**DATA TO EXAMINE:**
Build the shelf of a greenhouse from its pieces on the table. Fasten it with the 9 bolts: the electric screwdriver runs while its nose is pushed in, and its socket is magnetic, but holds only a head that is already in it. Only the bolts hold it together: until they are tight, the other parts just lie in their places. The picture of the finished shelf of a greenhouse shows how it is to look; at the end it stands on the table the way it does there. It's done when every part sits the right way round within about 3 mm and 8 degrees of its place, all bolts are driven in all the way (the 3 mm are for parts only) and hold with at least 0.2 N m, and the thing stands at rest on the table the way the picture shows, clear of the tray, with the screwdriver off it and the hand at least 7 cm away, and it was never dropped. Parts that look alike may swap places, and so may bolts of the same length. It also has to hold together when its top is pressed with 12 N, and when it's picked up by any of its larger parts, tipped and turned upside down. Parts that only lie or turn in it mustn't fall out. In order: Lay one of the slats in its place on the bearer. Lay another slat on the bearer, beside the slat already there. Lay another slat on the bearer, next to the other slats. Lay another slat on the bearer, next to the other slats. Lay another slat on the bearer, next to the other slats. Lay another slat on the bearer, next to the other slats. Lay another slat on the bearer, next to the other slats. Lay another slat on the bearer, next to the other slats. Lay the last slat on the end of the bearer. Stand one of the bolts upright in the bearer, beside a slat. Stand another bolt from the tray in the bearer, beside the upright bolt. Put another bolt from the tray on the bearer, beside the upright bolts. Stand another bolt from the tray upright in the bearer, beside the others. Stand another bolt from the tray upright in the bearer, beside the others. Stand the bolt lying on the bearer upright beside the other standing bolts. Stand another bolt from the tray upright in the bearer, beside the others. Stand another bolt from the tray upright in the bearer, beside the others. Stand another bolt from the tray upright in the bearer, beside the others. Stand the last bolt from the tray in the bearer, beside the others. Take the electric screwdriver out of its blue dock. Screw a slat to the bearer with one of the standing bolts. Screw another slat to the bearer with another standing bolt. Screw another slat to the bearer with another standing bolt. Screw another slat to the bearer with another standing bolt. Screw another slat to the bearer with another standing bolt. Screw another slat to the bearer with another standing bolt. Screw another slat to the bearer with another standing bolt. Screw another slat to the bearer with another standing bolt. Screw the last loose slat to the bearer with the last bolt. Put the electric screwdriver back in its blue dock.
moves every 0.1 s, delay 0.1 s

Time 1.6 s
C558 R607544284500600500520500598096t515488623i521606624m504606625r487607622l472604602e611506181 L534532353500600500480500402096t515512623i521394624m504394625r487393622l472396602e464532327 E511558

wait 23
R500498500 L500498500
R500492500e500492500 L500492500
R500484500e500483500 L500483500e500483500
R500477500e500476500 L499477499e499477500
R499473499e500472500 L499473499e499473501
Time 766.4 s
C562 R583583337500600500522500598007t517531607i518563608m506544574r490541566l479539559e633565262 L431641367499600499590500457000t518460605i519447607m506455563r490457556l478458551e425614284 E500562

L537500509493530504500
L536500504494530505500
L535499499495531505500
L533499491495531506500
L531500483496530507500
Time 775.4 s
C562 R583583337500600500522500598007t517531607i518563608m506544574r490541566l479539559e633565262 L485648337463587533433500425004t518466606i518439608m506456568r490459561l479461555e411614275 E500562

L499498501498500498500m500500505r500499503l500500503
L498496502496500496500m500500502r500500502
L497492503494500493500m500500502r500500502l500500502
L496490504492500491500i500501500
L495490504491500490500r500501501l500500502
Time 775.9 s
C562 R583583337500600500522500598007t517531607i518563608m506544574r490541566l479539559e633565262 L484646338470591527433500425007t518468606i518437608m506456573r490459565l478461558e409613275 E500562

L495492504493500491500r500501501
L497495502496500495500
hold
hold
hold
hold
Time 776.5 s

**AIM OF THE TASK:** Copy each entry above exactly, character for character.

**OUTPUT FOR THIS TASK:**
Build the shelf of a greenhouse from its pieces on the table. Fasten it with the 9 bolts: the electric screwdriver runs while its nose is pushed in, and its socket is magnetic, but holds only a head that is already in it. Only the bolts hold it together: until they are tight, the other parts just lie in their places. The picture of the finished shelf of a greenhouse shows how it is to look; at the end it stands on the table the way it does there. It's done when every part sits the right way round within about 3 mm and 8 degrees of its place, all bolts are driven in all the way (the 3 mm are for parts only) and hold with at least 0.2 N m, and the thing stands at rest on the table the way the picture shows, clear of the tray, with the screwdriver off it and the hand at least 7 cm away, and it was never dropped. Parts that look alike may swap places, and so may bolts of the same length. It also has to hold together when its top is pressed with 12 N, and when it's picked up by any of its larger parts, tipped and turned upside down. Parts that only lie or turn in it mustn't fall out. In order: Lay one of the slats in its place on the bearer. Lay another slat on the bearer, beside the slat already there. Lay another slat on the bearer, next to the other slats. Lay another slat on the bearer, next to the other slats. Lay another slat on the bearer, next to the other slats. Lay another slat on the bearer, next to the other slats. Lay another slat on the bearer, next to the other slats. Lay another slat on the bearer, next to the other slats. Lay the last slat on the end of the bearer. Stand one of the bolts upright in the bearer, beside a slat. Stand another bolt from the tray in the bearer, beside the upright bolt. Put another bolt from the tray on the bearer, beside the upright bolts. Stand another bolt from the tray upright in the bearer, beside the others. Stand another bolt from the tray upright in the bearer, beside the others. Stand the bolt lying on the bearer upright beside the other standing bolts. Stand another bolt from the tray upright in the bearer, beside the others. Stand another bolt from the tray upright in the bearer, beside the others. Stand another bolt from the tray upright in the bearer, beside the others. Stand the last bolt from the tray in the bearer, beside the others. Take the electric screwdriver out of its blue dock. Screw a slat to the bearer with one of the standing bolts. Screw another slat to the bearer with another standing bolt. Screw another slat to the bearer with another standing bolt. Screw another slat to the bearer with another standing bolt. Screw another slat to the bearer with another standing bolt. Screw another slat to the bearer with another standing bolt. Screw another slat to the bearer with another standing bolt. Screw another slat to the bearer with another standing bolt. Screw the last loose slat to the bearer with the last bolt. Put the electric screwdriver back in its blue dock.
moves every 0.1 s, delay 0.1 s

Time 1.6 s
C558 R607544284500600500520500598096t515488623i521606624m504606625r487607622l472604602e611506181 L534532353500600500480500402096t515512623i521394624m504394625r487393622l472396602e464532327 E511558

wait 23
R500498500 L500498500
R500492500e500492500 L500492500
R500484500e500483500 L500483500e500483500
R500477500e500476500 L499477499e499477500
R499473499e500472500 L499473499e499473501
Time 766.4 s
C562 R583583337500600500522500598007t517531607i518563608m506544574r490541566l479539559e633565262 L431641367499600499590500457000t518460605i519447607m506455563r490457556l478458551e425614284 E500562

L537500509493530504500
L536500504494530505500
L535499499495531505500
L533499491495531506500
L531500483496530507500
Time 775.4 s
C562 R583583337500600500522500598007t517531607i518563608m506544574r490541566l479539559e633565262 L485648337463587533433500425004t518466606i518439608m506456568r490459561l479461555e411614275 E500562

L499498501498500498500m500500505r500499503l500500503
L498496502496500496500m500500502r500500502
L497492503494500493500m500500502r500500502l500500502
L496490504492500491500i500501500
L495490504491500490500r500501501l500500502
Time 775.9 s
C562 R583583337500600500522500598007t517531607i518563608m506544574r490541566l479539559e633565262 L484646338470591527433500425007t518468606i518437608m506456573r490459565l478461558e409613275 E500562

L495492504493500491500r500501501
L497495502496500495500
hold
hold
hold
hold
Time 776.5 s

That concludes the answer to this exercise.